Generally, if host is in heart-beat lost or unknown state then commands timeout immediately. Adding health check will help for sure.

________________________________
From: Greg Hill <gr...@RACKSPACE.COM>>
Sent: Wednesday, February 03, 2016 10:55 AM
To: user@ambari.apache.org<ma...@ambari.apache.org>
Subject: custom action times out even though it never even started

In our Ambari setup, we inject some custom actions.  Generally this has worked well, but lately I've been testing a specific one and the behavior I'm seeing confuses me.  We have one custom action that will download a script from a URL and run it.  However, despite my setting the timeout on the script to an hour, it randomly "times out" on specific servers in a matter of seconds.  It times out before it even attempts to run the script on that host.  Is there some time out based on whether ambari-agent starts running the action in a certain amount of time I need to tweak here?  It's random, but it usually affects at least one host in the cluster.

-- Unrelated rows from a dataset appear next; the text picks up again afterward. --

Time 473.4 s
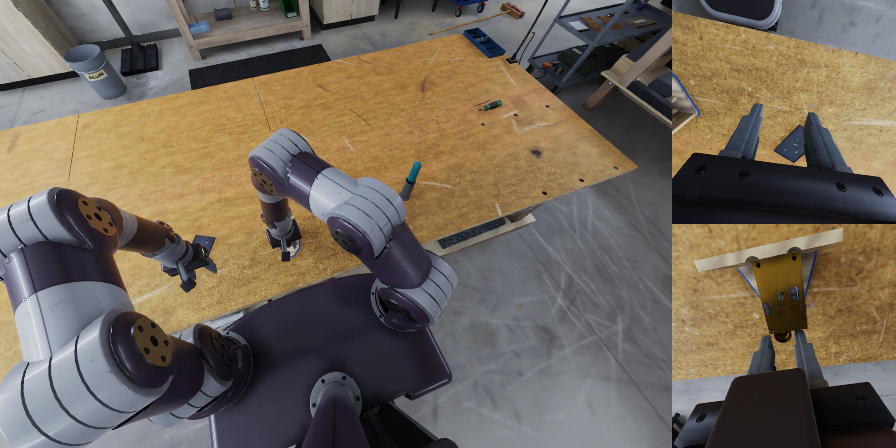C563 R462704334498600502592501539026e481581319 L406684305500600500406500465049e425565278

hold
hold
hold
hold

I should note that this is done after I restart the Ambari server, so it's possible that the agent hasn't fully re-established communications.  Should I check the host status before posting my Request to run the script to make sure it has gotten back to HEALTHY?

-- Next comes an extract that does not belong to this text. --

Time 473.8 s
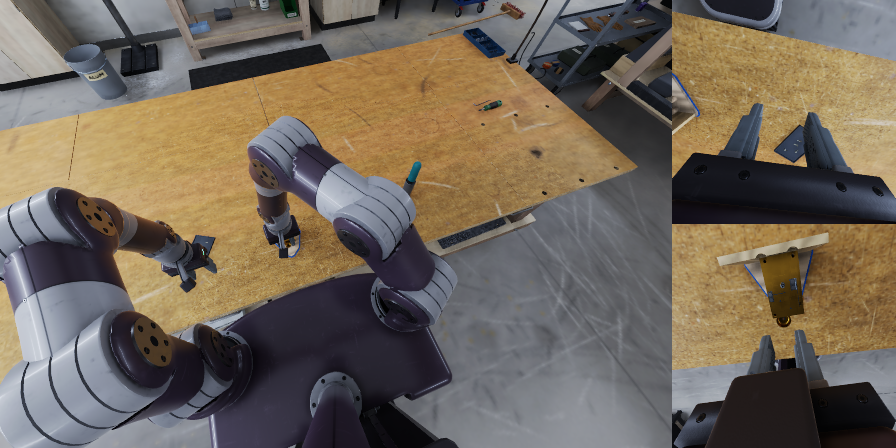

Ambari 2.1.1 if that matters (we're going to update to 2.2.1 when it's out).

Any help appreciated here.

Greg


Re: custom action times out even though it never even started

Posted by Sumit Mohanty <sm...@hortonworks.com>.
Generally, if host is in heart-beat lost or unknown state then commands timeout immediately. Adding health check will help for sure.

________________________________
From: Greg Hill <gr...@RACKSPACE.COM>
Sent: Wednesday, February 03, 2016 10:55 AM
To: user@ambari.apache.org
Subject: custom action times out even though it never even started

In our Ambari setup, we inject some custom actions.  Generally this has worked well, but lately I've been testing a specific one and the behavior I'm seeing confuses me.  We have one custom action that will download a script from a URL and run it.  However, despite my setting the timeout on the script to an hour, it randomly "times out" on specific servers in a matter of seconds.  It times out before it even attempts to run the script on that host.  Is there some time out based on whether ambari-agent starts running the action in a certain amount of time I need to tweak here?  It's random, but it usually affects at least one host in the cluster.

I should note that this is done after I restart the Ambari server, so it's possible that the agent hasn't fully re-established communications.  Should I check the host status before posting my Request to run the script to make sure it has gotten back to HEALTHY?

Ambari 2.1.1 if that matters (we're going to update to 2.2.1 when it's out).

Any help appreciated here.

Greg